Не обращая внимания на г-жу де Латурнель, он бросился к дядюшке, когда увидел искаженное болью лицо графа. Петрус обхватил генерала руками и воскликнул:
– Дядюшка! Дорогой мой!
Тот с грустью посмотрел на Петруса и спросил:
– Ушла?
В это время маркиза закрывала дверь.
– Да, дядя, – ответил Петрус.
– Несчастная! – вздохнул генерал. – Она меня доконала!
– Очнитесь, дядюшка! – вскричал молодой человек; бледность, залившая дядины щеки, не на шутку его напугала. – Я привел с собой доктора Людовика. Позвольте я приглашу его войти.
– Хорошо, мальчик мой, – отвечал граф, – хотя доктор уже не нужен… Слишком поздно.
– Дядя! Дядя! – вскричал молодой человек. – Не говорите так!

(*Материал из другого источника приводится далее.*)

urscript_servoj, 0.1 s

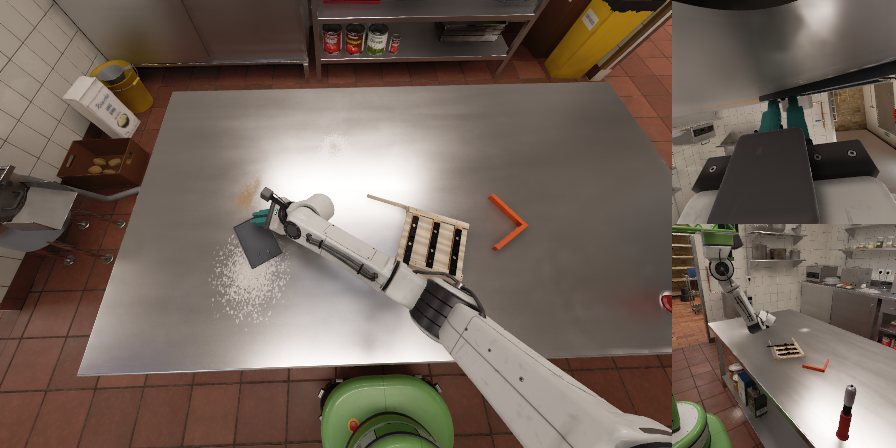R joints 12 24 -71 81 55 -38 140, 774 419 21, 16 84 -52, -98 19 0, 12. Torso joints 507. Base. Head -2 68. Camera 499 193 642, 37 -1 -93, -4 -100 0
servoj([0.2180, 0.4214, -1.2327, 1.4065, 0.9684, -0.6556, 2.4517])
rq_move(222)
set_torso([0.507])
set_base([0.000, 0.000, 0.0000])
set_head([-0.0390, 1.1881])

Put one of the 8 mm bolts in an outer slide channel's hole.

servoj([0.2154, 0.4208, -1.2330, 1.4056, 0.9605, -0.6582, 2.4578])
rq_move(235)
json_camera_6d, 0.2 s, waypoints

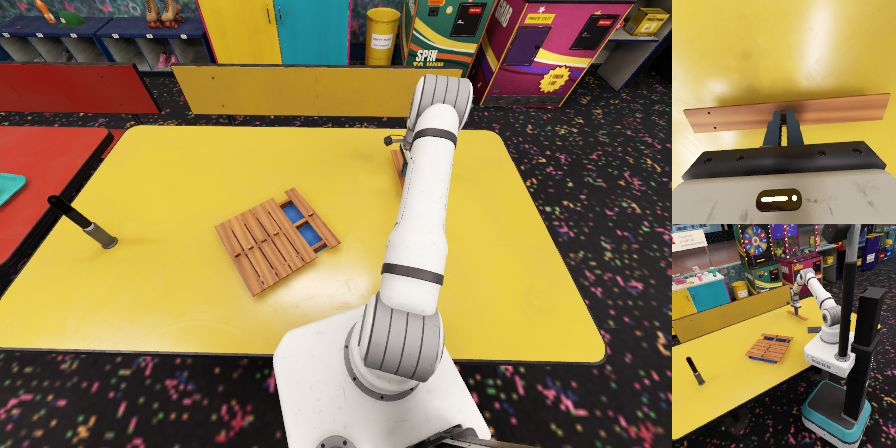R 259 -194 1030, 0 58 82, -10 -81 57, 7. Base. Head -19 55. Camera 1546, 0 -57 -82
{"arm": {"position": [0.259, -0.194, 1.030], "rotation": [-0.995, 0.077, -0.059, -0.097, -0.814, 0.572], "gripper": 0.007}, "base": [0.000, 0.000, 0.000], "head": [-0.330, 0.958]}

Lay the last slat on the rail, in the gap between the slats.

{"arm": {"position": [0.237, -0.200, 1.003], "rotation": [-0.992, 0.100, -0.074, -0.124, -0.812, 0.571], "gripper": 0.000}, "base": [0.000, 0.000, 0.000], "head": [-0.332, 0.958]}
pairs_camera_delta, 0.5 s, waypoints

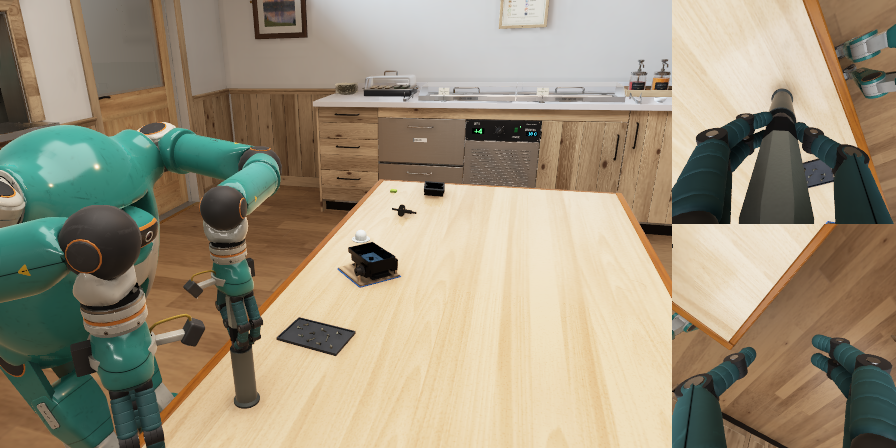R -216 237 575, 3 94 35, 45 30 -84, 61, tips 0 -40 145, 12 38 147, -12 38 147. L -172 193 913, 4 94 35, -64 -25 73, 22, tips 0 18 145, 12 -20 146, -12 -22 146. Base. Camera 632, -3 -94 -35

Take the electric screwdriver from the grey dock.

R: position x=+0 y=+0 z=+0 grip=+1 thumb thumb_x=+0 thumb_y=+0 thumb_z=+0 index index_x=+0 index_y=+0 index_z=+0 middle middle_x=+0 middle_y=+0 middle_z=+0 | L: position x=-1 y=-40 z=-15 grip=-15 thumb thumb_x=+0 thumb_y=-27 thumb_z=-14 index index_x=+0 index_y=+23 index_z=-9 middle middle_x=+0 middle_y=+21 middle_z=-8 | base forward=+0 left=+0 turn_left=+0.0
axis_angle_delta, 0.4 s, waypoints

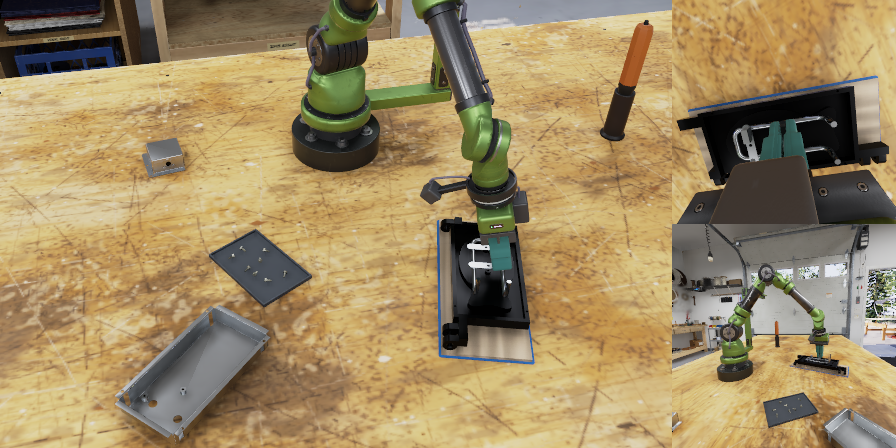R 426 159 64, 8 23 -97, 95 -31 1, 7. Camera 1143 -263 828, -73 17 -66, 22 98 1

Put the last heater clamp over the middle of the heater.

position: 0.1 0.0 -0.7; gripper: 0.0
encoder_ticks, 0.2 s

– Мужайся, мальчик мой! Раз уж я прожил жизнь как благородный человек, не заставляй меня умереть как буржуа, который умиляется собственной смерти. Ступай за своим другом!
Вошел Людовик.
Спустя пять минут Петрус прочел в глазах Людовика смертный приговор графу Эрбелю.
Генерал поблагодарил молодого доктора, потом порывисто схватил руку племянника.

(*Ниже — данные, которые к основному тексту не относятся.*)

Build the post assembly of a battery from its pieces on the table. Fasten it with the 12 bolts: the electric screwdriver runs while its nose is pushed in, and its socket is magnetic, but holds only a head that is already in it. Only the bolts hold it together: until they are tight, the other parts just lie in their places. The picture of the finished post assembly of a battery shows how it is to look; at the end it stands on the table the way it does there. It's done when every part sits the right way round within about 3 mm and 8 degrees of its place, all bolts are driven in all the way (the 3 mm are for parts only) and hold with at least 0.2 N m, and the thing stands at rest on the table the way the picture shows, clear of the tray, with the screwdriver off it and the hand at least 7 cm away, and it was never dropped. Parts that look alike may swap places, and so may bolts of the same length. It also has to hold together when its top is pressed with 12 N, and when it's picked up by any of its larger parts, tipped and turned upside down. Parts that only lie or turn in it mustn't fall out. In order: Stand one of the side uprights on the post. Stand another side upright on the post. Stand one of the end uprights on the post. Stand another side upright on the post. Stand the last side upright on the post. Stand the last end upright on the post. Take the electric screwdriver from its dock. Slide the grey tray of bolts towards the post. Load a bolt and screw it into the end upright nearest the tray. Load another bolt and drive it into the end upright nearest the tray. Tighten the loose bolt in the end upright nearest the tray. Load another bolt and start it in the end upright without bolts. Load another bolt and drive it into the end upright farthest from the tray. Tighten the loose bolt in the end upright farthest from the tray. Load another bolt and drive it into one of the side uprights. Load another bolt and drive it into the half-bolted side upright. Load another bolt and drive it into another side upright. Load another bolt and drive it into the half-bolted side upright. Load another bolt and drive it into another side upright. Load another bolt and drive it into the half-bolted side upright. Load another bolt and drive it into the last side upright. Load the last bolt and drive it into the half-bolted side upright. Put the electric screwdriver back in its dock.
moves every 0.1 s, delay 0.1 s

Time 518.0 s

– Мальчик мой, – проникновенно сказал он. – Маркиза де Латурнель меня просила в преддверии близкой кончины исповедаться ей в грехах. Я совершил, насколько мне известно, только одну ошибку, правда непоправимую: пренебрегал знакомством с благороднейшим человеком, какого я только встречал за всю свою жизнь. Я имею в виду твоего разбойника-отца. Скажи этому старому якобинцу, что перед смертью я жалею только об одном: что не могу пожать ему руку.
Молодые люди отвернулись, желая скрыть от старого дворянина слезы.
– Ты что же, Петрус, не мужчина? – продолжал граф Эрбель, заметив это движение и поняв его смысл. – Разве угасающая лампа – настолько необычное зрелище, что в последнюю минуту ты прячешь от меня свое честное лицо? Подойди ко мне, мальчик мой, да и вы тоже, доктор, раз вы его друг.
Я много и долго жил и безуспешно пытался найти смысл жизни.
Не ищите его, дети мои, иначе, как и я, придете к печальному выводу: за исключением одного-двух добрых чувств, как то, которое внушаете мне ты и твой отец, Петрус, самая приятная минута жизни – это когда с ней расстаешься.
– Дядя! Дядя! – разрыдался Петрус. – Умоляю вас, не отнимайте у меня надежду еще не один день пофилософствовать о жизни и смерти.
– Мальчик! – проговорил граф Эрбель, глядя на племянника с сожалением, насмешливостью, смирением. – Ну-ка посмотри на меня!
Приподнявшись, словно его окликнул старший по званию, он, как старый могиканин из «Прерии», отозвался:
– Здесь!
Так умер потомок Куртенеев, генерал граф Эрбель!
У колдуний есть сердце, как почти у всех «природных натур», и это сердце переполняется при случае чувствами, и тем больше, чем глубже оно спрятано.